At Angèle in Napa Valley, chef Christophe Gerard's steak bordelaise comes with such an unbelievably rich and delicious red-wine-and-shallot sauce that you will never miss the slices of poached beef marrow which are the traditional garnish. The sauce keeps well and is just as good served with lamb, venison or poached eggs.
Amazing Steak Recipes
1 cup plus 1 tablespoon grapeseed oil
4 large shallots, unpeeled, plus 1 small shallot, chopped
3 cups dry red wine
3 cups red wine vinegar
3 cups veal stock (see Note)
1 tablespoon cold unsalted butter
Salt and freshly ground pepper
Four 10-ounce boneless strip steaks, about 1/2 inch thick
2 tablespoons coarsely chopped flat-leaf parsley
Fleur de sel (French sea salt; see Note)
How to Make It
In a small saucepan, combine 1 cup of the grapeseed oil with the unpeeled shallots and bring to a boil.
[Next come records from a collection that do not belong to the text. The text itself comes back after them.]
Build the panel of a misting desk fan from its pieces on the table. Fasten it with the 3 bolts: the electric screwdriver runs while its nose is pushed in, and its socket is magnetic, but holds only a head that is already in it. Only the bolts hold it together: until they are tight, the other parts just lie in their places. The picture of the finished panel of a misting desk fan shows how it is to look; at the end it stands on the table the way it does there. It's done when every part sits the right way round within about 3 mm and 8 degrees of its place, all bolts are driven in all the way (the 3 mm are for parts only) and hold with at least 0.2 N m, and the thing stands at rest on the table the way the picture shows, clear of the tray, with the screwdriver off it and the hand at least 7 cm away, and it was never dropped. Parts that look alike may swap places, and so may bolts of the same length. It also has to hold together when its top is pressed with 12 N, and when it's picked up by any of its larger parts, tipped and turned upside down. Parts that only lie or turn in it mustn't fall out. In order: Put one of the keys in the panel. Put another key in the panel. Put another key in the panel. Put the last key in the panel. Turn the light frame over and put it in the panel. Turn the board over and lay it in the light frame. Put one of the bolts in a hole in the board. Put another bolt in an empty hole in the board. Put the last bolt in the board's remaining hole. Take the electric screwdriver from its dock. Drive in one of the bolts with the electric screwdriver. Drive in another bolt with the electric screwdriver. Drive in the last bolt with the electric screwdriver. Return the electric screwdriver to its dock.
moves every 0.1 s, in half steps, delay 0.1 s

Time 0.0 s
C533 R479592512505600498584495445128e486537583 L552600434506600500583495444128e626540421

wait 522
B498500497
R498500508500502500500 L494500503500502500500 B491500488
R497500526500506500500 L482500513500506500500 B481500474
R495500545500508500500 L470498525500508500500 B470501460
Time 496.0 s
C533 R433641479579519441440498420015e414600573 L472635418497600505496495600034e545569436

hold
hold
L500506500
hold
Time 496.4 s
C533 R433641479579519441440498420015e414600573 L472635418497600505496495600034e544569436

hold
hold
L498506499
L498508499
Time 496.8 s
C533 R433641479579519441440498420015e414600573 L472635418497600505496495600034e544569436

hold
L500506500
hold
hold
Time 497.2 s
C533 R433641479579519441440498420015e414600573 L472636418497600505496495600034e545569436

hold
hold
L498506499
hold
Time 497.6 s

Simmer over low heat until the shallots are very tender, about 1 hour.
Meanwhile, in a medium saucepan, combine the red wine, vinegar and chopped shallot and bring to a boil. Simmer over moderately high heat until reduced to 3 tablespoons, about 1 hour. Add the veal stock and simmer over moderate heat until reduced to 1 1/2 cups, 30 minutes. Strain through a fine sieve set over a small saucepan. Whisk in the butter over low heat and season with salt and pepper. Keep warm.
In a large skillet, heat the remaining 1 tablespoon of grapeseed oil until almost smoking. Season the steaks with salt and pepper and add them to the skillet. Cook over high heat until richly browned on the bottom, about 3 minutes. Turn and cook the steaks for about 2 minutes for medium rare. While the steaks cook, reheat the shallots in their oil until hot, then drain and, using a serrated knife, cut the shallots in half. Transfer the steaks to plates. Spoon 1/4 cup of the sauce over each steak and place the shallots alongside the steaks. Sprinkle with the parsley and fleur de sel and serve.
The sauce can be refrigerated for 1 week. Reheat gently. The cooked shallots can be removed from the oil and kept for 6 hours, then reheated; save the shallot oil for frying.
Veal stock and fleur de sel are available at specialty food stores and some supermarkets. Fleur de sel can be mail-ordered from dartagnan.com.
A young red Bordeaux has enough tannin to cut through the fattiness of the steak and enough rich Cabernet-Merlot flavor to blend with the shallots.